The Danish type of familial amyloidosis with cranial neuropathy and corneal lattice dystrophy was described in 1979 by Boysen et al in five siblings of a family who had lived in Denmark for several generations.15 No genealogical connections to Finland could be shown for the family. The clinical features of the disease are very similar to those described by Meretoja in the Finnish families with hereditary amyloidosis, FAF.1 In contrast to FAF, where the gelsolin mutation has been identified as 654G-A,4–6 a 654G-T mutation causes the Danish subtype of FAF.10 This mutation predicts a tyrosine for aspartic acid substitution at position 187 in secreted gelsolin.
The results of this study show that the biological consequences of the 654G-T mutation in gelsolin are very similar to those of the 654G-A mutation. Immunoblotting of plasma gelsolin in heterozygous Danish subtype FAF reveals a fragmentation pattern similar to that found in FAF (Asn-187)22,23: in addition to normal sized gelsolin, a series of lower Mr C-terminal fragments is found. Thus the substitution of aspartic acid at position 187 in gelsolin with either asparagine or tyrosine is associated with abnormal degradation. The most likely explanation for the abnormal fragmentation, and the generation of the disease specific 65 kDa fragment,22,23 is that residue 187 represents a critical site where a substitution of an amino acid with a charged side chain (Asp) with one with an uncharged (Asn) or hydrophobic (Tyr) side chain induces a novel proteolysis site at 172–173 by the mechanism of local unfolding.24,25 This conclusion is also substantiated by cell culture studies that show that transfection of COS-1 cells26 with cDNA of Asp 187Asn/Tyr gelsolin is followed by the secretion in the medium of an abnormal fragment of about 68 kDa size representing a C-terminal fragment of gelsolin, starting with Ala 173.

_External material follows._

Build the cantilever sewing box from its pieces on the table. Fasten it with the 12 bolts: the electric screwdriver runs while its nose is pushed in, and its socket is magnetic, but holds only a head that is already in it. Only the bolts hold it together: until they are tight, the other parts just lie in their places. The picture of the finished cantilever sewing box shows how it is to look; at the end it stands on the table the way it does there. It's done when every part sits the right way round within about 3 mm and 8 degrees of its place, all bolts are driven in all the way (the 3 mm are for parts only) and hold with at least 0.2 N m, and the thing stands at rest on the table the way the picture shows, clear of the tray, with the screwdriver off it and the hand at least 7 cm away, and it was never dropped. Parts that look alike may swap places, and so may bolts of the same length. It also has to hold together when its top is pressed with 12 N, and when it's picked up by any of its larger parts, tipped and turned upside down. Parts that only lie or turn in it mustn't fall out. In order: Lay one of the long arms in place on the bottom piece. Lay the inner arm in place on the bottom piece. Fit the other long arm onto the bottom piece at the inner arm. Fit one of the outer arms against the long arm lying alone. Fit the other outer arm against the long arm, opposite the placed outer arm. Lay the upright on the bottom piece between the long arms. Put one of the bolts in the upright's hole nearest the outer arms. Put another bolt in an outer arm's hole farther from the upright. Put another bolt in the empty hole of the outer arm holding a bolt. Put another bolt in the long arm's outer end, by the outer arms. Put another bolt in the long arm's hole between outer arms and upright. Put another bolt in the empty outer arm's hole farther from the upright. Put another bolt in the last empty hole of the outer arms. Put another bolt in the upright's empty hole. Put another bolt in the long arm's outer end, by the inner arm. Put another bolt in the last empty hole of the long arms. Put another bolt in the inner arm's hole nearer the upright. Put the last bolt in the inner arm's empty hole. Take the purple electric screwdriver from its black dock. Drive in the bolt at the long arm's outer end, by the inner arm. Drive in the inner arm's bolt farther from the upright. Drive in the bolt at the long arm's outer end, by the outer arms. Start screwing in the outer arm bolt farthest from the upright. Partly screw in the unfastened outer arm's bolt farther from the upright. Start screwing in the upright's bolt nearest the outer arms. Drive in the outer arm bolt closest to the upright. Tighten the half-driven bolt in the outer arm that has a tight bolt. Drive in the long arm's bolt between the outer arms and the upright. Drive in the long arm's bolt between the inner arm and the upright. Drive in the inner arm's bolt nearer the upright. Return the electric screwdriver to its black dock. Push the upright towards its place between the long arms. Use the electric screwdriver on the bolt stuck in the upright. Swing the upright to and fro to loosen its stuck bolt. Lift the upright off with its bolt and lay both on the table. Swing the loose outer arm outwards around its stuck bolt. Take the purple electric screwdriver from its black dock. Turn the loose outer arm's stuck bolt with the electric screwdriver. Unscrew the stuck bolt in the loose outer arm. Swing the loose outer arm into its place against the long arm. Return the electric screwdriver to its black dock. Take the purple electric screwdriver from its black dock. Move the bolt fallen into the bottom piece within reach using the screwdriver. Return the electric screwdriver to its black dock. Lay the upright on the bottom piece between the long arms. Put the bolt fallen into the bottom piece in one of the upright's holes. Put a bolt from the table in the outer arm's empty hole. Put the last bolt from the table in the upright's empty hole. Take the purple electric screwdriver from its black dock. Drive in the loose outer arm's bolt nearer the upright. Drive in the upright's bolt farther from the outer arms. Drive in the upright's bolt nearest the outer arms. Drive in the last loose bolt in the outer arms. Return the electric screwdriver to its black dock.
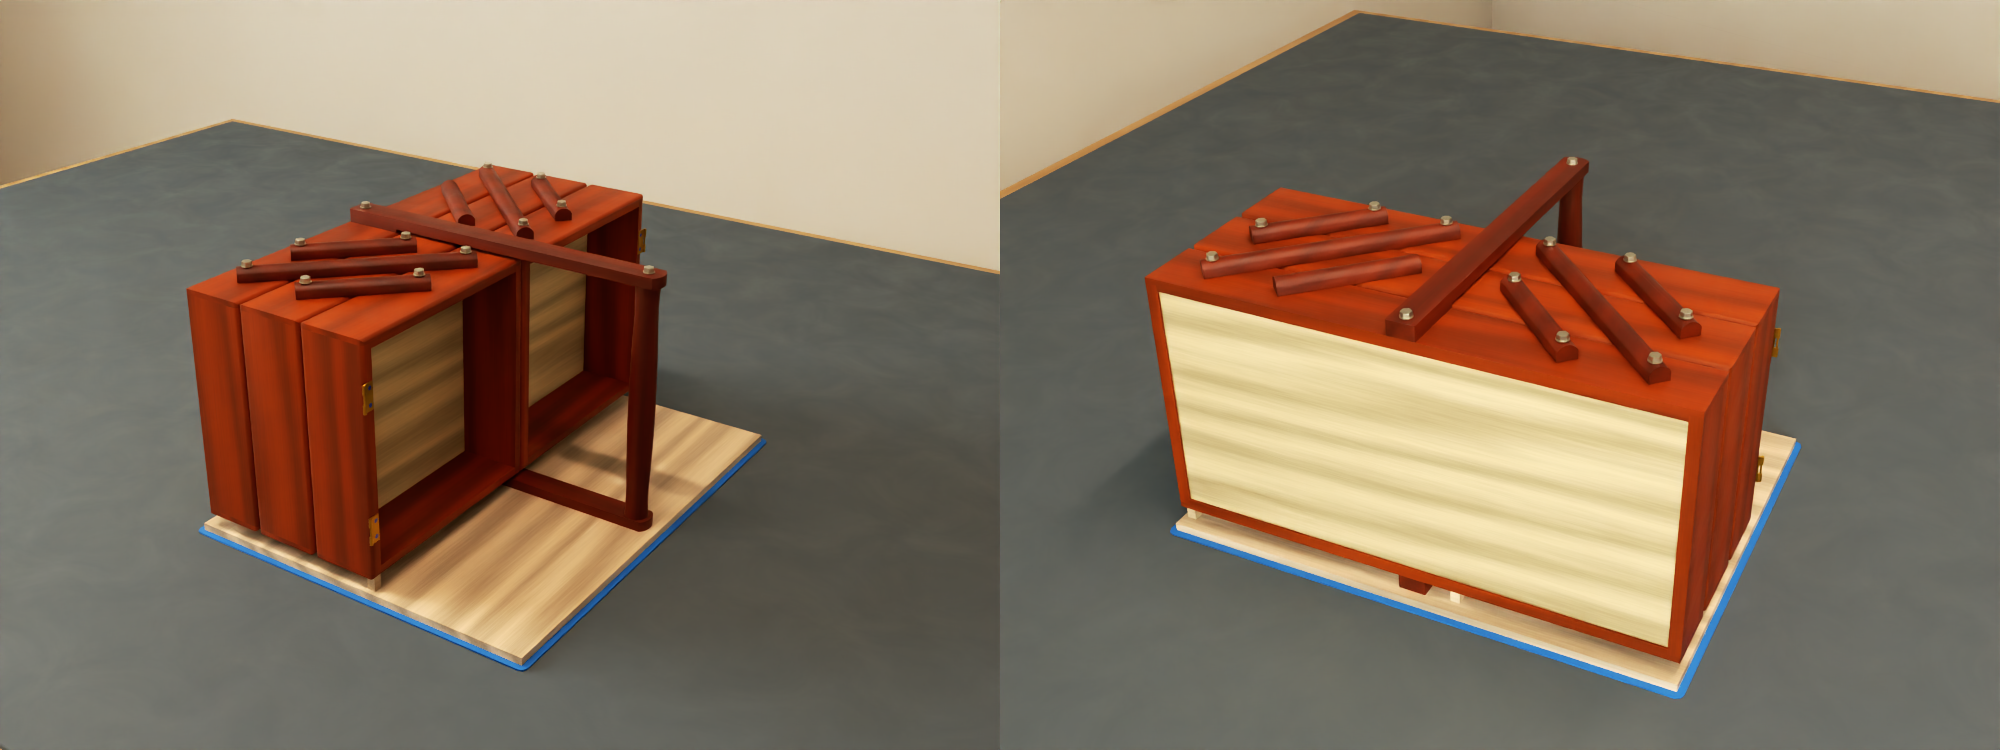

The experimental data also suggest that the gelsolin fragments containing the mutation site are highly fibrillogenic and rapidly polymerise into insoluble amyloid fibrils. Compared with the corresponding wild-type gelsolin peptide, mutant Tyr-187 peptide was very fibrillogenic as revealed by quantitative thioflavine-T based fluorimetry. Moreover, electron microscopy showed that the fibrils created by the mutant Tyr-187 peptide were amyloid-like. Thus the 654G-T mutation appears to have a dual effect on amyloidogenesis: it is associated with the generation of a novel proteolysis site in gelsolin (172–173) resulting in the release of abnormal fragments that polymerise to amyloid fibrils during further proteolysis owing to the mutation induced, highly fibrillogenic amino acid sequence.
As shown previously for FAF(Asn-187), the circulating ∼65 kDa gelsolin fragment, containing the amyloid sequence and derived from mutant gelsolin only, is FAF specific and can be used for diagnostic purposes.22,23 The same test can be used for diagnosing the Danish subtype of FAF as the same sized fragment is generated in this disease. The disease specific fragment can be detected by the MoAb-2C4 antibody which recognises the non-amyloid region of the molecule (fig 1), or more specifically, by the amyloid directed PoAb 231–242 antibody (fig 1), as shown here.
In conclusion, the data presented here support the view that the 654G-T mutation in the gelsolin gene gives rise to an amyloid disease clinically and pathogenetically similar to that caused by the 654G-A mutation.
The study was supported by the Swedish Cultural Foundation and the Finska Läkaresällskapet, Finland.